Dexibit worked with Callaghan Innovation and the University of Auckland’s data science programme for a research and development programme that will speed up its time to market.

The programme has three pillars:

The first is applying customer centric design principles. This means pairing a lead client for each research project as the focal point for initial analysis, model development and user experience prototyping, followed by beta testing across Dexibit’s client portfolio.

Second is the establishment of a machine learning as a service infrastructure to ensure the data team can implement and scale new models quickly, reusing a shared component foundation.

The third is a commitment to continuous improvement. “We are constantly tweaking enhancements to applicability, accuracy and insight,” she states.

These organisations were used to forecasting models that take months of involved analysis.

Dexibit’s technology has also paved the way for many of these traditional organisations to switch to dynamic business models, especially around ticket pricing and capacity management.

The resulting benefits to Dexibit’s customers include increased visitation, revenue and efficiency, alongside the achievement of social outcomes.

To enable their work on AI, Judge says they have product and data teams in their core engineering function. They then built a dual data science capability across product research, focusing on exploring customer facing models and data engineering, and building the underlying data infrastructure.

Operationally, the introduction of forecasting required a high degree of data integrity and business rule configuration across a variety of diverse venues. To handle this complexity, Judge says the team developed a series of configurable, interdependent feature sets to provide a strong and reusable data foundation across the various models.

Culturally, the company was faced with introducing an entire industry to the topic of artificial intelligence, she says.

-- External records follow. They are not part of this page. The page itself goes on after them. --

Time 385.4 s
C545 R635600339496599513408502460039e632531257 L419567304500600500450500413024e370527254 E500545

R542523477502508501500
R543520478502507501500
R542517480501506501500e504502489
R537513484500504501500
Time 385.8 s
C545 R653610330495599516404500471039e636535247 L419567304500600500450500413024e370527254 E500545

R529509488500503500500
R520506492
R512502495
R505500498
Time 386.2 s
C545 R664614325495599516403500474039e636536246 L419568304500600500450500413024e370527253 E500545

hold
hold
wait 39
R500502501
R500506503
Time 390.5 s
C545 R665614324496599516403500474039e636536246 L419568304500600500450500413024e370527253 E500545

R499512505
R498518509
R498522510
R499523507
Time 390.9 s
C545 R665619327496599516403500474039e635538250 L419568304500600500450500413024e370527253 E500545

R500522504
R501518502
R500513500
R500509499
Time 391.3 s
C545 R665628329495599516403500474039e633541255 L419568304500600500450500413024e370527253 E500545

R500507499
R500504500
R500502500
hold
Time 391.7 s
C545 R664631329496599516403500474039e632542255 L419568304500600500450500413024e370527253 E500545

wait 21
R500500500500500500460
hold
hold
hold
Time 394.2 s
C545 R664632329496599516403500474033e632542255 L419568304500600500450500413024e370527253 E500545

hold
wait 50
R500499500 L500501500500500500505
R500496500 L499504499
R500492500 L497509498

Dexibit worked with industry executives, and provided a masterclass series to assist the latter’s business teams with understanding forecasting components such as contextual enrichment, featured factors, residual attribution.

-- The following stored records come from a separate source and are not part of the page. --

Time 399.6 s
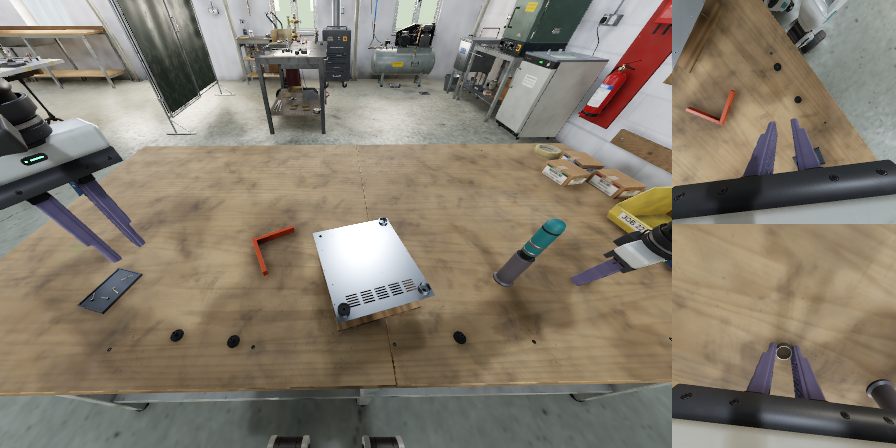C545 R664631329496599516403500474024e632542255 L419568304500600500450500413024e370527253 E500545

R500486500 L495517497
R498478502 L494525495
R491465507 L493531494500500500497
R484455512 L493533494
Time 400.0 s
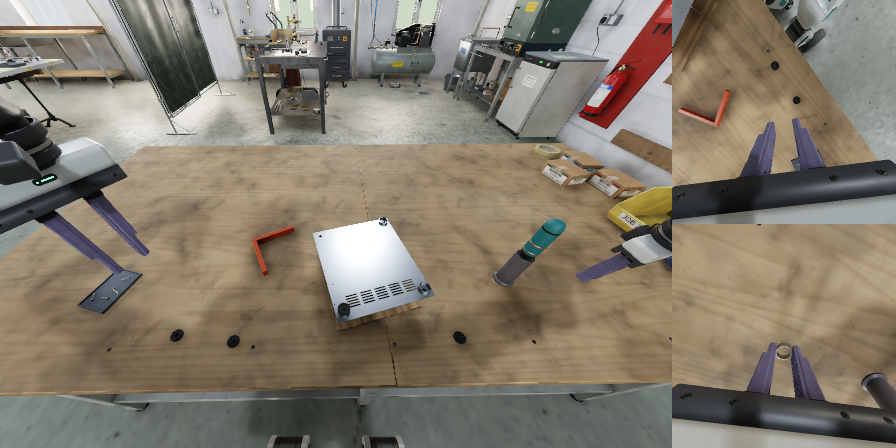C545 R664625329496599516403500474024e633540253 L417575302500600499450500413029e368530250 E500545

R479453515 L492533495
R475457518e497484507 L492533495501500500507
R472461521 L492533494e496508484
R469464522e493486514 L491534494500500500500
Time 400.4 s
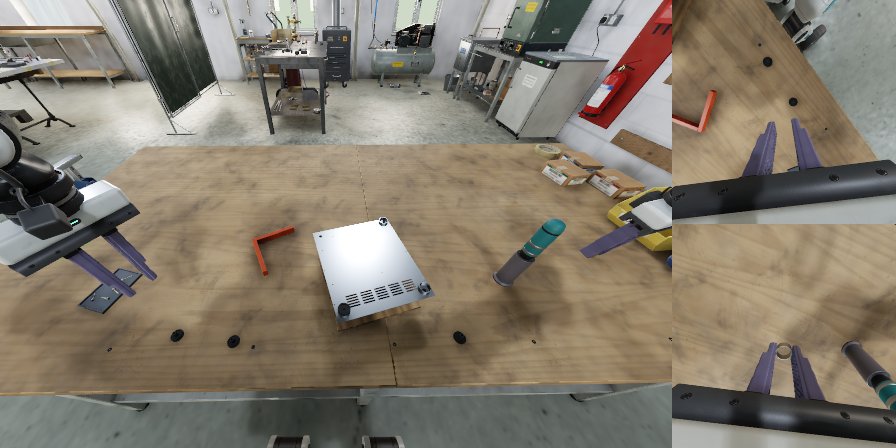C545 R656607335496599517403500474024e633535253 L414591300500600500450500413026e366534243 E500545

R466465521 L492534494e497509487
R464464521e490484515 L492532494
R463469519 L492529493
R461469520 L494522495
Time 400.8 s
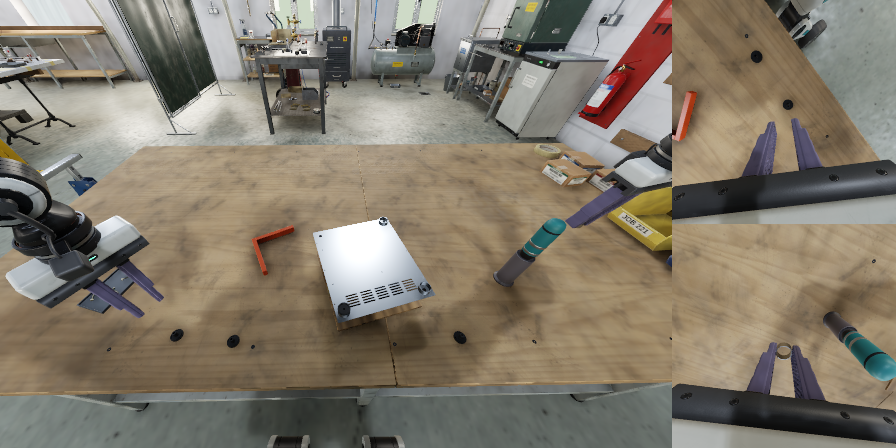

“We are helping the industry to embrace this new technology through seeking to understand it and manage organisational change considerations such as ethics, rather than treating machine learning as a ‘black box’ solution,” says Judge.

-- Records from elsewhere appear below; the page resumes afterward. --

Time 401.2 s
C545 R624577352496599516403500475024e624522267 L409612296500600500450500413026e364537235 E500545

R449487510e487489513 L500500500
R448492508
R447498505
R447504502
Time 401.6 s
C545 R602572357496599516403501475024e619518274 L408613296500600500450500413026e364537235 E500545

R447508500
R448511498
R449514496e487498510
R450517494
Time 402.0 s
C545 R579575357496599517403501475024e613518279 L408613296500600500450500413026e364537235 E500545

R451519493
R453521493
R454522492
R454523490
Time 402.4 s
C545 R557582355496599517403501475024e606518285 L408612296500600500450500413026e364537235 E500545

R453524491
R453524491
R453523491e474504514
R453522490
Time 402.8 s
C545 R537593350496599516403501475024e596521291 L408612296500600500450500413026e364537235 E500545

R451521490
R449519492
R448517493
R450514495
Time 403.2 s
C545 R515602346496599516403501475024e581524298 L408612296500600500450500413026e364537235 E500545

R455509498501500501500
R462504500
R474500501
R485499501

As Dexibit has scaled globally and particularly set against the complexities of delivering for government clients, Judge has leaned on partners such as Callaghan Innovation, through its Build for Speed program which audits against industry best practices such as agile development and continuous delivery.

She says they also got assistance from Amazon Web Services in architecting their growing solution with new technologies.

Dexibit’s high performance team has been built on a foundation of integrity, excellence and diversity which starts with understanding its people as individuals, says Judge.

She says the company boasts an exceptionally diverse team across gender, ethnicity, orientation and belief and remains committed to the importance of this in its success.

“Unusually for a technology company and particularly in the data science field, Dexibit’s team is comprised of an equal gender balance, including at board and leadership levels,” she says.

Judge advocates for personal growth and mentoring of individual staff. As well as internal training and brown bag collaboration, the company provides opportunities for individuals to attend conferences and training aligned with each individuals’ development plans to support internal promotion or skill diversification.

Judge is also big on celebrating success, implementing a ‘plus one’ policy. This means the company’s leadership team always takes along another team member to attend them in external events.

More recently, Judge says Dexibit has also taken careful consideration of mental health.

“We have important rituals such as a weekly ‘peak and pit’ to encourage the team to support each other in alleviating the stress inevitable with a fast paced, high growth environment.”